7. The method of claim 1, wherein counting data relating to a data packet includes counting an amount of bytes of packets that trigger the counter.

8. The method of claim 1, wherein counting data relating to a data packet includes counting a number of packets that trigger the counter as well as an amount of bytes of packets that trigger the counter.

9. The method of claim 1, wherein the counter is in the form of a meter to obtain a rate relating to received data packets.

10. The method of claim 1, wherein the data relating to the first and second received data packets transmitted to the SDN controller is the data counted by the counter for the first and second received data packets.

11. The method of claim 1, wherein the data relating to the first and second received data packets transmitted to the SDN controller is created by processing data counted by the counter for the first and second received data packets for use with an SDN application.

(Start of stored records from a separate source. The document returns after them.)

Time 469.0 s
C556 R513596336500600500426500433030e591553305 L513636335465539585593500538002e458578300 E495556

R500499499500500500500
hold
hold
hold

12. A non-transitory machine readable storage medium having stored thereon machine readable instructions to cause a computer processor to: match a first received data packet with a first flow entity; send a first set of data relating to the first received data packet to a counter of a programmable Application-Specific Integrated Circuit (ASIC); match a second received data packet with a second flow entity; send a second set of data relating to the second received data packet to the counter; and transmit, to a Software-Defined Network (SDN) controller, data relating to the first and second sets of data.

13. The medium of claim 12, wherein the medium is housed within a housing of an SDN-capable network switch.

14. A network switch comprising: a switch processing resource; a switch memory resource, wherein the switch memory resource includes machine readable instructions to: process a received data packet; and forward the received data packets to another device in a network; and a programmable Application-Specific Integrated Circuit (ASIC), the ASIC including: an ASIC processing resource and an ASIC memory resource, wherein the ASIC memory resource includes machine readable instructions to: manage a plurality of flow entities stored on the memory resource; and count, with a single counter, data relating to data packets that match multiple flow entities of the plurality of flow entities.

15. The network switch of claim 14, wherein the programmable ASIC is configurable by a Software-Defined Network (SDN) controller in communication with the switch.